In 1678, Christiaan Huygens stipulated that ‘…light beams traveling in different and even opposite directions pass though one another without mutual disturbance’1 and in the framework of classical electrodynamics, this superposition principle remains unchallenged for electromagnetic waves interacting in vacuum or inside an extended medium.2 Since the invention of the laser, colossal effort has been focused on the study and development of intense laser sources and nonlinear media for controlling light with light, from the initial search for optical bistability3 to recent quests for all-optical data networking and silicon photonic circuits. However, interactions of light with nanoscale objects provide some leeway for violation of the linear superposition principle. This is possible through the use of coherent interactions, which have been successfully engaged in applications ranging from phased array antennas to the manipulation of light distributions and quantum states of matter.4,5,6,7,8,9,10,11
Consider a thin light-absorbing film of sub-wavelength thickness: the interference of two counter-propagating incident beams A and B on such a film is described by two limiting cases illustrated in Figure 1: in the first, a standing wave is formed with a zero-field node at the position of the absorbing film. As the film is much thinner than the wavelength of the light, its interaction with the electromagnetic field at this minimum is negligible and the absorber will appear to be transparent for both incident waves. On the other hand, if the film is at a standing wave field maximum, an antinode, the interaction is strong and absorption becomes very efficient. Altering the phase or intensity of one beam will disturb the interference pattern and change the absorption (and thereby transmission) of the other.
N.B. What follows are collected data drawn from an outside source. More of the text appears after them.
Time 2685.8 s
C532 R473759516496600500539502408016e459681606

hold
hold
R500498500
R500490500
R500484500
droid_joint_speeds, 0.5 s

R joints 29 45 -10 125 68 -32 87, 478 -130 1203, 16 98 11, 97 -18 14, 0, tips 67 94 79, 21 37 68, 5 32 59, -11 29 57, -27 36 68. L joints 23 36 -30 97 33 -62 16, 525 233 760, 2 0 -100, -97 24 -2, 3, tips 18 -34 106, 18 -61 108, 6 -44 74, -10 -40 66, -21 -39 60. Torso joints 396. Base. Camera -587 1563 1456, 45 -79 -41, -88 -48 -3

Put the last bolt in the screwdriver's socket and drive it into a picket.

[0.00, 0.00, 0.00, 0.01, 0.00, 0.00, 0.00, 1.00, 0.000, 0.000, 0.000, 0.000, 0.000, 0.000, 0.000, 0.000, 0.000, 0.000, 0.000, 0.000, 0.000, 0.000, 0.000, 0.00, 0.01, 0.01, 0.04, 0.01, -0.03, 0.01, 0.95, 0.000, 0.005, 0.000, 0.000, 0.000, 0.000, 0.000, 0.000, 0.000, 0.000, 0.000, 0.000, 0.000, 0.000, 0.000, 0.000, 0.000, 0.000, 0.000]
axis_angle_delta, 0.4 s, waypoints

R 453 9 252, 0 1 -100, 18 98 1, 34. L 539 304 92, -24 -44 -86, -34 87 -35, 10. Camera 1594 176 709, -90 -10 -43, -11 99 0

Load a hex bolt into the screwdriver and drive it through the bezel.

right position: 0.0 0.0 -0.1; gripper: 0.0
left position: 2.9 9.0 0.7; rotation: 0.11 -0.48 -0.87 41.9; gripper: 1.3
For instance, if the film is located at a node of the standing wave, blocking beam B will lead to an immediate increase in loss for beam A and therefore a decrease in its transmitted intensity. Alternatively, if the film is located at an antinode of the standing wave, blocking beam B will result in a decrease of losses for beam A and an increase in its transmitted intensity. In short, manipulating either the phase or intensity of beam B modulates the transmitted intensity of beam A.
To optimize the modulation efficiency, the film should absorb half of the energy of a single beam passing through it. Under such circumstances, 100% light-by-light modulation can be achieved when signal A is modulated by manipulating the phase of beam B and 50% modulation can be achieved if control is encoded in the intensity of beam B. Moreover, one will observe that when the intensities of the two beams are equal and the film is located at an antinode, all light entering the metamaterial will be absorbed, while at a node, light transmitted by the film will experience no Joule losses.
Here, it should be noted that for fundamental reasons, an infinitely thin film can absorb not more than half of the energy of the incident beam.12,13 At the same time, a level of absorption of 50% is difficult to achieve in thin unstructured metal films: across most of the optical spectrum, incident energy will either be reflected or transmitted by such a film. Recently reported much higher absorption levels have only been achieved in layered structures of finite thickness14,15,16,17,18 that are unsuitable for implementation of the scheme presented in Figure 1. However, in the optical part of the spectrum, a very thin nanostructured metal film can deliver strong resonant absorption approaching the 50% target at a designated wavelength. Such metal films, periodically structured on the sub-wavelength scale, are known as planar plasmonic metamaterials.